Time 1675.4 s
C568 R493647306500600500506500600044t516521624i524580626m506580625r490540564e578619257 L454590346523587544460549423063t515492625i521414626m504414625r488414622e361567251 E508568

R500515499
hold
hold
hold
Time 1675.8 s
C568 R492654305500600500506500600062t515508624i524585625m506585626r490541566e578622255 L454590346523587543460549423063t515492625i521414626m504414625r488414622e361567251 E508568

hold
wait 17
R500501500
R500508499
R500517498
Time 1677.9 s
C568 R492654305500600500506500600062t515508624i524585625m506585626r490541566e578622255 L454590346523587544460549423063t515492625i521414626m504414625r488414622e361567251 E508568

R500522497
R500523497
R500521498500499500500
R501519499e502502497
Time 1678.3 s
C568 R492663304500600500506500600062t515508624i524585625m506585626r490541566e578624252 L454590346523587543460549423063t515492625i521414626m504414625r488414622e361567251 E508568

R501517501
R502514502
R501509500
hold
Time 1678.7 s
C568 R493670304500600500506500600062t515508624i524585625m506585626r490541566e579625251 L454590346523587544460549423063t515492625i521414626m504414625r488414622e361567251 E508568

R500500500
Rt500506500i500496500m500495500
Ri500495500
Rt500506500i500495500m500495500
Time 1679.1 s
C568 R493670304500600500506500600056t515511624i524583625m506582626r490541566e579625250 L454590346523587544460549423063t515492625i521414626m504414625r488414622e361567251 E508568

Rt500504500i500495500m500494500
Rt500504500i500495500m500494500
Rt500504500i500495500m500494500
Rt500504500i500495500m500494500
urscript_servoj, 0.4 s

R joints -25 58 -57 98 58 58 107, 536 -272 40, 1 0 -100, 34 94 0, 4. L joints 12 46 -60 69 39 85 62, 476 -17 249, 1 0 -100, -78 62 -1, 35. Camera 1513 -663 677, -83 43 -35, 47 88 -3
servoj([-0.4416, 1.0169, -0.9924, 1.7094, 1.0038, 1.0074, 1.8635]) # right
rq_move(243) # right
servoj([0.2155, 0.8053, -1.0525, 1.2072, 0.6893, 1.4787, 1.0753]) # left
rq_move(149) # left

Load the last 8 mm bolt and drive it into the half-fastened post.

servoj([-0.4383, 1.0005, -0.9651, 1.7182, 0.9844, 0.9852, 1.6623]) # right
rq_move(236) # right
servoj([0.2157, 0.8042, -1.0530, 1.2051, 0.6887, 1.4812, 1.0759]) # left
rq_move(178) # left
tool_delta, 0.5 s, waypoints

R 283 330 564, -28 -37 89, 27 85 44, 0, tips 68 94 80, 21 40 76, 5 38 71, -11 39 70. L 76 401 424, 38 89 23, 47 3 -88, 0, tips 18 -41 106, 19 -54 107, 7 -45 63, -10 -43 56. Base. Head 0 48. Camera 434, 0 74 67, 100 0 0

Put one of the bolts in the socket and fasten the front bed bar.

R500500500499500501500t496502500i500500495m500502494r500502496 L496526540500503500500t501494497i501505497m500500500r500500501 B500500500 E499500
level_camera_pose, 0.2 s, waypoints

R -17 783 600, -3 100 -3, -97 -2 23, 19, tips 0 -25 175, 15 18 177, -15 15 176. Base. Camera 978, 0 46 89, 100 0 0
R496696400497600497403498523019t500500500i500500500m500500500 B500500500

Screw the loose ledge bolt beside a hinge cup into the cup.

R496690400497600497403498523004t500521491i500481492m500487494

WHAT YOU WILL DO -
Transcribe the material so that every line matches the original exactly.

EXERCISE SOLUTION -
Time 1675.4 s
C568 R493647306500600500506500600044t516521624i524580626m506580625r490540564e578619257 L454590346523587544460549423063t515492625i521414626m504414625r488414622e361567251 E508568

R500515499
hold
hold
hold
Time 1675.8 s
C568 R492654305500600500506500600062t515508624i524585625m506585626r490541566e578622255 L454590346523587543460549423063t515492625i521414626m504414625r488414622e361567251 E508568

hold
wait 17
R500501500
R500508499
R500517498
Time 1677.9 s
C568 R492654305500600500506500600062t515508624i524585625m506585626r490541566e578622255 L454590346523587544460549423063t515492625i521414626m504414625r488414622e361567251 E508568

R500522497
R500523497
R500521498500499500500
R501519499e502502497
Time 1678.3 s
C568 R492663304500600500506500600062t515508624i524585625m506585626r490541566e578624252 L454590346523587543460549423063t515492625i521414626m504414625r488414622e361567251 E508568

R501517501
R502514502
R501509500
hold
Time 1678.7 s
C568 R493670304500600500506500600062t515508624i524585625m506585626r490541566e579625251 L454590346523587544460549423063t515492625i521414626m504414625r488414622e361567251 E508568

R500500500
Rt500506500i500496500m500495500
Ri500495500
Rt500506500i500495500m500495500
Time 1679.1 s
C568 R493670304500600500506500600056t515511624i524583625m506582626r490541566e579625250 L454590346523587544460549423063t515492625i521414626m504414625r488414622e361567251 E508568

Rt500504500i500495500m500494500
Rt500504500i500495500m500494500
Rt500504500i500495500m500494500
Rt500504500i500495500m500494500
urscript_servoj, 0.4 s

R joints -25 58 -57 98 58 58 107, 536 -272 40, 1 0 -100, 34 94 0, 4. L joints 12 46 -60 69 39 85 62, 476 -17 249, 1 0 -100, -78 62 -1, 35. Camera 1513 -663 677, -83 43 -35, 47 88 -3
servoj([-0.4416, 1.0169, -0.9924, 1.7094, 1.0038, 1.0074, 1.8635]) # right
rq_move(243) # right
servoj([0.2155, 0.8053, -1.0525, 1.2072, 0.6893, 1.4787, 1.0753]) # left
rq_move(149) # left

Load the last 8 mm bolt and drive it into the half-fastened post.

servoj([-0.4383, 1.0005, -0.9651, 1.7182, 0.9844, 0.9852, 1.6623]) # right
rq_move(236) # right
servoj([0.2157, 0.8042, -1.0530, 1.2051, 0.6887, 1.4812, 1.0759]) # left
rq_move(178) # left
tool_delta, 0.5 s, waypoints

R 283 330 564, -28 -37 89, 27 85 44, 0, tips 68 94 80, 21 40 76, 5 38 71, -11 39 70. L 76 401 424, 38 89 23, 47 3 -88, 0, tips 18 -41 106, 19 -54 107, 7 -45 63, -10 -43 56. Base. Head 0 48. Camera 434, 0 74 67, 100 0 0

Put one of the bolts in the socket and fasten the front bed bar.

R500500500499500501500t496502500i500500495m500502494r500502496 L496526540500503500500t501494497i501505497m500500500r500500501 B500500500 E499500
level_camera_pose, 0.2 s, waypoints

R -17 783 600, -3 100 -3, -97 -2 23, 19, tips 0 -25 175, 15 18 177, -15 15 176. Base. Camera 978, 0 46 89, 100 0 0
R496696400497600497403498523019t500500500i500500500m500500500 B500500500

Screw the loose ledge bolt beside a hinge cup into the cup.

R496690400497600497403498523004t500521491i500481492m500487494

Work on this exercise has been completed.